2018 ESA Annual Meeting (August 5 -- 10)

OOS 18-3 - Taxonomic and functional changes of bacterial communities during primary succession

Wednesday, August 8, 2018: 8:40 AM
344, New Orleans Ernest N. Morial Convention Center
Albert Barberan1, Noah Fierer2, Asunción de los Ríos3, Emilio Casamayor4 and Rudiger Ortiz-Alvarez3, (1)Department of Soil, Water and Environmental Science, The University of Arizona, (2)Ecology and Evolutionary Biology and CIRES, University of Colorado Boulder, Boulder, CO, (3)CSIC, (4)Departamento de Ecologia Continental-Limnologa, Centro de Estudios Avanzados de Blanes-CSIC, Blanes, Spain
Background/Question/Methods

Ecologists have long studied primary succession, the changes that occur in biological communities after initial colonization of an environment. Most of this work has focused on succession in plant communities, laying the conceptual foundation for much of what we currently know about community assembly patterns over time. Because of their prevalence and importance in ecosystems, an increasing number of studies have focused on microbial community dynamics during succession. Here, we conducted a meta-analysis of bacterial primary succession patterns across a range of distinct habitats, including the infant gut, plant surfaces, soil chronosequences, and aquatic environments, to determine whether consistent changes in bacterial diversity, community composition, and functional traits are evident over the course of succession.

Results/Conclusions

Although these distinct habitats harbor unique bacterial communities, we were able to identify patterns in community assembly that were shared across habitat types.

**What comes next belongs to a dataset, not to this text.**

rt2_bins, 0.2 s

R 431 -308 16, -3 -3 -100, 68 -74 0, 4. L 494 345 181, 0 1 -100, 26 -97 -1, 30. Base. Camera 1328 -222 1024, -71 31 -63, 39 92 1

We found an increase in taxonomic and functional diversity with time while the taxonomic composition and functional profiles of communities became less variable (lower beta diversity) in late successional stages. In addition, we found consistent decreases in the rRNA operon copy number and in the high-efficient phosphate assimilation process (Pst system) suggesting that reductions in resource availability during succession select for taxa adapted to low-resource conditions. Together, these results highlight that, like many plant communities, microbial communities also exhibit predictable patterns during primary succession.